Nada de esto sospechaban los albañiles. Para ellos, era la olla una cosa del tiempo de los moros; pero encerraba oro, y el oro, creían ellos, no tiene fecha, pertenece a todas las épocas, a todos los tiempos, al nuestro, especial-mente... El concierto fue rápido, casi silencioso. Nada se le diría al maestro; ninguna necesidad había tampoco de que lo supiese el dueño de la casa. ¡No faltaba otro cuento! Reclamarían, exigirían su parte... ¡Cacho! Todo distribuido entre los compañeros, los presentes nada más, ¿eh? Porque tampoco venía al caso repartir con los demás que acudiesen al otro día, porque le diese la gana al maestro de reforzar la brigada, un suponer. Eran cuatro: pues a contar las monedas, y tantas corresponden a cada uno, y a echarlas al bolsillo, y acabóse. Después demolerían todo alrededor del escondrijo, para que nadie adivinase el secreto. Aquel ferrancho -la daga- la arrojarían a la bahía. Como lo pensaron lo hicieron. El reparto, sin embargo, no fue tan fácil, porque el Trenco, atribuyéndose la prioridad del hallazgo, exigía mayor cupo. Hubo zainas miradas de soslayo, y gruñidos que descubrían dientes loberos, y palabras sordas que mascullaban maldiciones. El Trenco amenazaba con hablar, con delatar y dejar a todos iguales; nombraba a la justicia, ejercía coacción. Hubo que darle dos partes a aquel demonio, pero el Caldelo, un valentón de marca, murmuró, refunfuñando:
-Que aspere, que aspere... Ya verá si le quedan ganas de robar, porque robo es...

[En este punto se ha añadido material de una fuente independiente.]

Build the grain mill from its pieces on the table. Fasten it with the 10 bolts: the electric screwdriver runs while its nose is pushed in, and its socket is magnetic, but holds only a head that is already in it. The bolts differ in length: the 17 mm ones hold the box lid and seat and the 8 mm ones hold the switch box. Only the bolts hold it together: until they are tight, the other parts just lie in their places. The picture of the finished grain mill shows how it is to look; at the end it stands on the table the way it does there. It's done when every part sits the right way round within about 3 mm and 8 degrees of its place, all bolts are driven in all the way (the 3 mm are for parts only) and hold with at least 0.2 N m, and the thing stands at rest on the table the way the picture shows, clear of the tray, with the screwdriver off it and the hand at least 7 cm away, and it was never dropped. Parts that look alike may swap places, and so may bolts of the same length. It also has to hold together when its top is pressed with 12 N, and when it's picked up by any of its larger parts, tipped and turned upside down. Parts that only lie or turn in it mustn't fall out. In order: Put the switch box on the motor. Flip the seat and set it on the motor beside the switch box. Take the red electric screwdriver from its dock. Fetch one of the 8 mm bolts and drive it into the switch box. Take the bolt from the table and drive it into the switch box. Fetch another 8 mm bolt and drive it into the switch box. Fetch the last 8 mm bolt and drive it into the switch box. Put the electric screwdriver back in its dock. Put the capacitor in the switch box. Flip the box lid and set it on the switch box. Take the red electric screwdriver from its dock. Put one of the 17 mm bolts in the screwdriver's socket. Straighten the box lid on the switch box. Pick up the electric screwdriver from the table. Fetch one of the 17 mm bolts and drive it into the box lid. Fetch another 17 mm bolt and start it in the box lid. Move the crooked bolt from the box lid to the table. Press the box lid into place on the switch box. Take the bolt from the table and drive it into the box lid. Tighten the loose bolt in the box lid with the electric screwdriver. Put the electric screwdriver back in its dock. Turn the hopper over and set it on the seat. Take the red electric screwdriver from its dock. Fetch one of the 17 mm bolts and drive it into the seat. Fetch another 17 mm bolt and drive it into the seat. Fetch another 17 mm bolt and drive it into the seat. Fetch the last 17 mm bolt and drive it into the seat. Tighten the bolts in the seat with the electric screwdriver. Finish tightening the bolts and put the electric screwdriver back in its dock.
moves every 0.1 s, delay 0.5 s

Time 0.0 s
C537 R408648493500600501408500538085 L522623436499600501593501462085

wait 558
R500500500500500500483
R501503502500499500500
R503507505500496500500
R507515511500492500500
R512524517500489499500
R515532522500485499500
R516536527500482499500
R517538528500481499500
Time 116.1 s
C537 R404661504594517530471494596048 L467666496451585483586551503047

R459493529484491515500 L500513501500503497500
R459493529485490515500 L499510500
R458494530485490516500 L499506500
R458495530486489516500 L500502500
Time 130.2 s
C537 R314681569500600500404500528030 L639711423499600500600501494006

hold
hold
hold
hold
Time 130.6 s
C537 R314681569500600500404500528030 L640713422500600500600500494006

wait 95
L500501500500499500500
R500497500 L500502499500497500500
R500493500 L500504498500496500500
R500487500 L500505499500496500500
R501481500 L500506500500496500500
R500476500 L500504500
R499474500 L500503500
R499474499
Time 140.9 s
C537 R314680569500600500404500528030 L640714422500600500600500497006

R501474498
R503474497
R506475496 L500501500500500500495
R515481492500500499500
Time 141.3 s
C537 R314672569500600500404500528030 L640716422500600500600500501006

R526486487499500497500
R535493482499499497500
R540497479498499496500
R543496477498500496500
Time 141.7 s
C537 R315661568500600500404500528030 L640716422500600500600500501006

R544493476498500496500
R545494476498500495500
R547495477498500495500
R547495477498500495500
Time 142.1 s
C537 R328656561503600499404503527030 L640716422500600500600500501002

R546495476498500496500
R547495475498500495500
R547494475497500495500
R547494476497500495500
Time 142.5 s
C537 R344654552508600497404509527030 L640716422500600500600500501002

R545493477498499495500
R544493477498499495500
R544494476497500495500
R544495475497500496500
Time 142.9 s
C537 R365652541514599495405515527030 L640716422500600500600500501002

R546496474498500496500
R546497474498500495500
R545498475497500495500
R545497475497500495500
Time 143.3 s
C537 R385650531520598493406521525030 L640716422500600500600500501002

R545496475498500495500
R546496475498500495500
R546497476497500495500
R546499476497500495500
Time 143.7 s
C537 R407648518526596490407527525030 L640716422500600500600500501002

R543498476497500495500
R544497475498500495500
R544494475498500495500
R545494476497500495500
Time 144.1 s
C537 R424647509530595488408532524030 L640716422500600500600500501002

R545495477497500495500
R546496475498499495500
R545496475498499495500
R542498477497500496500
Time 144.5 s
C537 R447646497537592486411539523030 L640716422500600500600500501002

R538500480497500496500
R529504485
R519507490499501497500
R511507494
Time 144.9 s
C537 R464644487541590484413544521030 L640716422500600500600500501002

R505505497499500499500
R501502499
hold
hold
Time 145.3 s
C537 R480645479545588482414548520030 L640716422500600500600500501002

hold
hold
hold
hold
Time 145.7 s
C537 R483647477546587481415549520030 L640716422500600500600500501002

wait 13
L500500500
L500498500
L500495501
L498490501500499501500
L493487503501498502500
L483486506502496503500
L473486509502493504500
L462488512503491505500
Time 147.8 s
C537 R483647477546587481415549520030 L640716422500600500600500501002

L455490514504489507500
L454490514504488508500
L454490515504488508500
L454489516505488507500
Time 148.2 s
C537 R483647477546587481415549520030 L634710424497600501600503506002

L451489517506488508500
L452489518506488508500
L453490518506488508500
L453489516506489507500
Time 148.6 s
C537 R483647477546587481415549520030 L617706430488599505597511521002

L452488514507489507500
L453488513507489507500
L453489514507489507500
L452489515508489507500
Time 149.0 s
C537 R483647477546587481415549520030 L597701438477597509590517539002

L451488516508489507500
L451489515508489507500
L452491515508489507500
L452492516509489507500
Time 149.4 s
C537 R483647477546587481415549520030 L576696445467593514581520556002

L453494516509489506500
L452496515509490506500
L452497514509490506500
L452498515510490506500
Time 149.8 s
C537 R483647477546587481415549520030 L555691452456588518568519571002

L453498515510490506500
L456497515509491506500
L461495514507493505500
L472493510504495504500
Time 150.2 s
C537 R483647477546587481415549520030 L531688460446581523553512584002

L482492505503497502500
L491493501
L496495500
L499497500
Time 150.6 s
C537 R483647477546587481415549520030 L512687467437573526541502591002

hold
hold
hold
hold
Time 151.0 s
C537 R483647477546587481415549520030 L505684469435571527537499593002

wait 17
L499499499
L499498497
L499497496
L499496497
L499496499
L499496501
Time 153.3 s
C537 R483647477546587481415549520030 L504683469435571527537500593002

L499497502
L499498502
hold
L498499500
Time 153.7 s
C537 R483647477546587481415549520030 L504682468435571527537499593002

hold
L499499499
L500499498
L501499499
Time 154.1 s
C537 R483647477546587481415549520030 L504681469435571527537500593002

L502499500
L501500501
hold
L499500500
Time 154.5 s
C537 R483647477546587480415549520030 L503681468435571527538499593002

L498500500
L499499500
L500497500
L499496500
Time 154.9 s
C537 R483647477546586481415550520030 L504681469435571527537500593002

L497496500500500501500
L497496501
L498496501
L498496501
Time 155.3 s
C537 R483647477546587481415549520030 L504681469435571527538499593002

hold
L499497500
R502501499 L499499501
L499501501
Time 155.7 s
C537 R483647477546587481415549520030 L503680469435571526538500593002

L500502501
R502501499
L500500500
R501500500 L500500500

A la tarde -al salir del trabajo, el jaque aguardó al Trenco, y jugando puños y navaja, le quitó su presa. Al otro día, el Trenco hablaba con el señor de Barbosa y denunciaba el hecho. Y al siguiente estaban en la cárcel todos, y el juez citaba al platero a quien habían vendido a cualquier precio las monedas. El hallazgo, o mejor dicho, su ocultación, costó un año de cárcel y arruinó a las familias de aquellos menguados, que se habían atrevido a tocar con sus manos el cuerpo muerto y siempre formidable del pasado y a repartirse sus reliquias. Y fue justo castigo que merecen cuantos a tal se arrojen. El ánima en pena que guardaba el escondrijo hizo bien en sentarles la mano.

«La Ilustración Española y Americana», núm. 30, 1910.